The available clinical studies indicate that the risk of developing post-traumatic OA following joint injury increases with age. The risk of OA following an intra-articular fracture of the knee increases as much as three- to fourfold after 50 years of age [29, 30, 82]. Other clinical studies demonstrate that age increases the risk, or decreases the time until development of OA following ligamentous and meniscal injuries [83, 84].
Increasing age and joint injury are the two most significant risk factors for PTOA. Taken together, the scientific and clinical observations reviewed above suggest that increased age significantly increases the risk of OA following joint injury, possibly as a result of an age-related decrease in the ability of chondrocytes, and possibly other cells, to restore and maintain the articular surface
Is Most OA Post-injury OA?
The current clinical definition of post-traumatic osteoarthritis is osteoarthritis that develops following a specific clinically apparent joint injury including ligamentous, capsular, and meniscal injuries and injuries to the articular surface. And based on evidence from epidemiologic studies in which subjects are queried about a history of joint injury and surgery, roughly 10 % of combined knee, hip, and ankle OA is due, in large part, to a memorable acute joint injury.

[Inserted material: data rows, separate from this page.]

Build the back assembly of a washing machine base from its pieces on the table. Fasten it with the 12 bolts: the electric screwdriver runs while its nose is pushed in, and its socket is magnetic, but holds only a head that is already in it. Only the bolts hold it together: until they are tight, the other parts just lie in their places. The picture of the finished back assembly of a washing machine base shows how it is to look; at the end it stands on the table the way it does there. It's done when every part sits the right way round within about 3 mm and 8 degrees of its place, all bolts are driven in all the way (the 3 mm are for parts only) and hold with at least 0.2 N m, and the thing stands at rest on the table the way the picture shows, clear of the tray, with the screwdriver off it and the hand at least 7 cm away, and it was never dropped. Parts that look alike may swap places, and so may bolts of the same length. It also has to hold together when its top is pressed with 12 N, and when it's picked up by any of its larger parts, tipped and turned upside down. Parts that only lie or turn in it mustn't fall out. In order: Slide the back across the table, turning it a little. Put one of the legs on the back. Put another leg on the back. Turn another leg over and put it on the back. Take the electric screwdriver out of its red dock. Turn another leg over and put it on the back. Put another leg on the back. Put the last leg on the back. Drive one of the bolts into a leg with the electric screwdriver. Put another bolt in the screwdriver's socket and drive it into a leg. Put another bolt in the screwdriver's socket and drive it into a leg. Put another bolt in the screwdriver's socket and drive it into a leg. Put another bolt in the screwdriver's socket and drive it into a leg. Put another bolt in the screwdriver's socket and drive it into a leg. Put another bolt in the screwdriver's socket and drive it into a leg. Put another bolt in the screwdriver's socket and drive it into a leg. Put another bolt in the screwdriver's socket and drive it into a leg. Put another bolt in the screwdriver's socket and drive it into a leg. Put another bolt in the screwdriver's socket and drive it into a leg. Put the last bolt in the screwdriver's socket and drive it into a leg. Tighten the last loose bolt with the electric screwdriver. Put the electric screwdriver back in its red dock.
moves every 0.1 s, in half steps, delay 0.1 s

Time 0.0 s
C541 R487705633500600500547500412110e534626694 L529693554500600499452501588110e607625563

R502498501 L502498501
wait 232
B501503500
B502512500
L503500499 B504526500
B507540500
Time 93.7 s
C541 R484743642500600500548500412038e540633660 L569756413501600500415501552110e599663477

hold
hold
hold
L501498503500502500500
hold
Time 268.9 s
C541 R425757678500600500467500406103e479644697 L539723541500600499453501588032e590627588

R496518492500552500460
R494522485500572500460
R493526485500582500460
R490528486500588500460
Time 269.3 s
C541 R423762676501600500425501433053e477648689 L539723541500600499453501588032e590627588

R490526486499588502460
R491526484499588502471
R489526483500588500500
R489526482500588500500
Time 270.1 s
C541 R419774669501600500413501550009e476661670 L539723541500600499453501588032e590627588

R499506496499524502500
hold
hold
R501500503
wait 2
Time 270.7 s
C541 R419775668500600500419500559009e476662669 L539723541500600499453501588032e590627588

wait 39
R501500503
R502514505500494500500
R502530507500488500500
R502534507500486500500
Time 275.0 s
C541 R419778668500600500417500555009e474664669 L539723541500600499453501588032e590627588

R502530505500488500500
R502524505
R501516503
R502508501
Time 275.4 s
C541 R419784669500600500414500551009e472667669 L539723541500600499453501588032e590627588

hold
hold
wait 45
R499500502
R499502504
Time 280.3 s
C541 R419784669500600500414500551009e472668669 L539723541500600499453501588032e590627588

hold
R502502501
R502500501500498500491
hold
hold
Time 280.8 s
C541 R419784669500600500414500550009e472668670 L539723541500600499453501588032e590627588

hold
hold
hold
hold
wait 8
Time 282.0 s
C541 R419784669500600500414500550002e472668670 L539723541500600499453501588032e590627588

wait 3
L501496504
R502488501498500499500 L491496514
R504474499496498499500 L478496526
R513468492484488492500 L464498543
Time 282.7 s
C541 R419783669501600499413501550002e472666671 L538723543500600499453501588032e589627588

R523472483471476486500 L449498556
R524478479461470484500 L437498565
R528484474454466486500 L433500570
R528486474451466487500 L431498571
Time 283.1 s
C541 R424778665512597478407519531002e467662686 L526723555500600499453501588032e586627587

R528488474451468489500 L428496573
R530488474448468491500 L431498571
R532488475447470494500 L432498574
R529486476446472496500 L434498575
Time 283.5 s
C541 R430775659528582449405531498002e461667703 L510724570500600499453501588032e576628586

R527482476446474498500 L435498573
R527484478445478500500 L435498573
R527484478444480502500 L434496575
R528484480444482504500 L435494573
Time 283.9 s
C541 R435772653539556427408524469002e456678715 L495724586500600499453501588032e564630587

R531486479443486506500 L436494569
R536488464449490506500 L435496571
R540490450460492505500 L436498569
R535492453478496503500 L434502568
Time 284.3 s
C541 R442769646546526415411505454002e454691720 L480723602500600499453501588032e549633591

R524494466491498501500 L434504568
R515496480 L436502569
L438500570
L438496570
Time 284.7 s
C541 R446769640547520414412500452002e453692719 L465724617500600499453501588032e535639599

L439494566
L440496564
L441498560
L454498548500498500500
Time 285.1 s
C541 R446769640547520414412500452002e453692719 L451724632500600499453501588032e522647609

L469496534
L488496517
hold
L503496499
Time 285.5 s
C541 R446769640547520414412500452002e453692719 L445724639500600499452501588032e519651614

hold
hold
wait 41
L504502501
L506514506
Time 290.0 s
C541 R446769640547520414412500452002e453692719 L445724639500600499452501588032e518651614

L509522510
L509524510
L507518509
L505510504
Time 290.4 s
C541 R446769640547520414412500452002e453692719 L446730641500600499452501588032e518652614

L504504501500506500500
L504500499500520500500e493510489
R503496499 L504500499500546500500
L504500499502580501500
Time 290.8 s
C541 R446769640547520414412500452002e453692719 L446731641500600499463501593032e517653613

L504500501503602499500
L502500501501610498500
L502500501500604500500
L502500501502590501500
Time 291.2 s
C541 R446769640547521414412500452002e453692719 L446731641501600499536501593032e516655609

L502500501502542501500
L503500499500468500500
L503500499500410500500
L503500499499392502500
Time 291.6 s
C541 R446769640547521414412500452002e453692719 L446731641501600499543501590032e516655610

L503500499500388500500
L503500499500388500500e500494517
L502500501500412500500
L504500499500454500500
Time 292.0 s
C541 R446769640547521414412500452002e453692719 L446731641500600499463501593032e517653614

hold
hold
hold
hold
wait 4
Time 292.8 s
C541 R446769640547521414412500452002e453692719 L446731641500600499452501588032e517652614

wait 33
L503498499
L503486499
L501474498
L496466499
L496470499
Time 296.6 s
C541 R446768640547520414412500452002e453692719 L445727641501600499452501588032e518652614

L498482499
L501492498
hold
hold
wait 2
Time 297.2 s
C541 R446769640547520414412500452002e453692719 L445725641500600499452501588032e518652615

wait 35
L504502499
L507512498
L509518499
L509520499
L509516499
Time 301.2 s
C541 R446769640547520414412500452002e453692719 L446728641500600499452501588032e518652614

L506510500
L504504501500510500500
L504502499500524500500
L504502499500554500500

As noted earlier, joint changes with age including senescent changes in cartilage may make joint cartilage and other soft tissues within the joint more fragile and easily damaged. Recent evidence suggests that trivial joint injuries, often unappreciated when they occur, may account for a large percentage of OA, especially in the knees of older persons. Englund et al. [85] found that up to 50 % of persons in their 50s and 60s had meniscal tears, degenerative tears that were present without any recollection of knee injury and often without accompanying evidence of osteoarthritis. When followed in a longitudinal study in which subjects got repeated MRIs, these subjects had a threefold increased risk of developing radiographic OA of the knee when compared to others of the same age and sex who did not have tears [86]. Among those whose knees showed no cartilage defects, meniscal tears increased the risk of disease tenfold. While degenerative meniscal changes may indicate a more diffuse process of senescent change that also affects hyaline cartilage, Chang et al. [87] have shown that solitary degenerative tears create later cartilage defects at the site of the tear and not diffusely, suggesting that the tears caused disease. Given the high prevalence of meniscal tears in the knees of middle-aged and older men and women and the high attendant risk of OA conferred by these tears, up to 50 % of knee OA may be caused by them [88], far more than the proportion of disease caused by acute severe knee injuries. Ultimately, however, since these injuries are only occasionally recognized when they occur, it is unclear whether these injuries could be detected and, given the poor tissue substrate on which they occur, whether the progression to OA could be mitigated or prevented.